After that we have emailed each other on a daily basis--always talking about what we want to do and such--and knowing it won't happen! We are both really not being fair to the other--I mean we both had these feelings that happened when we got together and that totally broke my rule of side dishes! I think it hit me in the face that I could feel like that for someone--only happened one other time and I lost that guy as well because he could not move to NY to be with me...

So last week I did not hear from him much--thinking he was ready to cut off emails, I emailed him and told him to at least tell me instead of throwing me off like that--come to find out he was out of town because his MIL died...I felt like an ass completely! Well since he has been back , things have felt different--maybe it was because I have not heard from him--that I was feeling a bit weird..dunno! Today I asked him one question--this was going to the be the question that decided my next step--I asked him if we were ever going to get together again...his response was

"Well....if the stars and the moon align may be possible. I just couldn't
promise anything right now. Wish I had a better answer."

That is not what I wanted to hear, but I think it was what I needed to hear from him...So I wrote to him that we should stop the emails until he decides he can see me again because we are both torturing ourselves with all the emailing of what we want and desire--

So--he has not replied and this is the beginning of the wait--and I am so damn depressed over this whole thing--Yes I go out and have my fun, but none compare to him! There have been 2 men in my life that I would leave my husband for and he was one of those men--the other is my friend from PA (he is the one in my profile pic) Hard to let go of the ones that you want to be with--but I guess that means that life is going to go on and that there is nothing I can do about it!.

Have anyone of you out there in blogville ever meet that one that you so wanted but knew you could never have?! Or have you fallen for one of your "fuck buddies" and knew that was not the thing that was supposed to happen?!

rm_sixftfive28m 41M

6/27/2006 9:00 pm

That is too sad... I'm sure it will get better in time.

There is a woman very special to me that I know I can never have, but as time goes on I have learned to accept it.

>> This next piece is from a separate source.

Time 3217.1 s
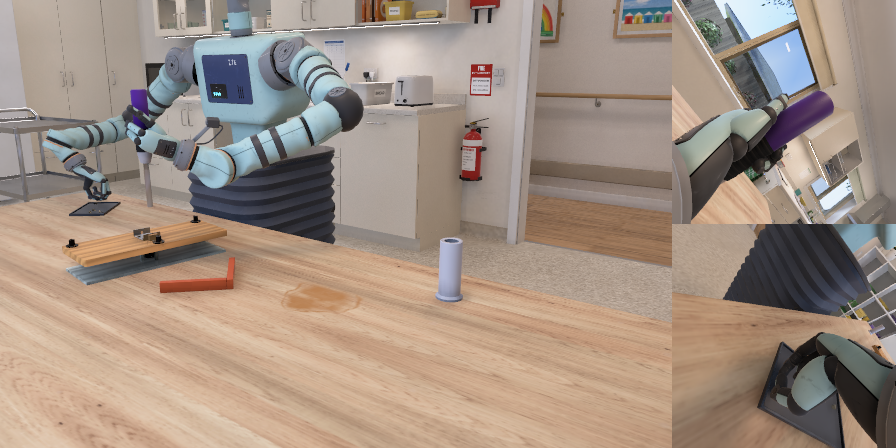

In some ways, it makes the relationship more special than others, because it's much more than physical.

1973GAL 45F

6/28/2006 5:27 am

You are all too sweet..thanks for the words of encouragement...I so appreciate them ((((((((((( HUGS )))))))))))))))

Addy19742 44F

6/28/2006 11:27 am

I am so sorry! I was in a long distance relationship and it ended rather sadly. Hang in There!

riledup4u 54M

6/28/2006 3:43 pm

well hell all u need is a new flash light buddy....i've got mine charged up and rady shine....

1973GAL 45F

6/29/2006 6:06 am

Cute riled =) That would be a possibility for sure...will have to see what happens huh?!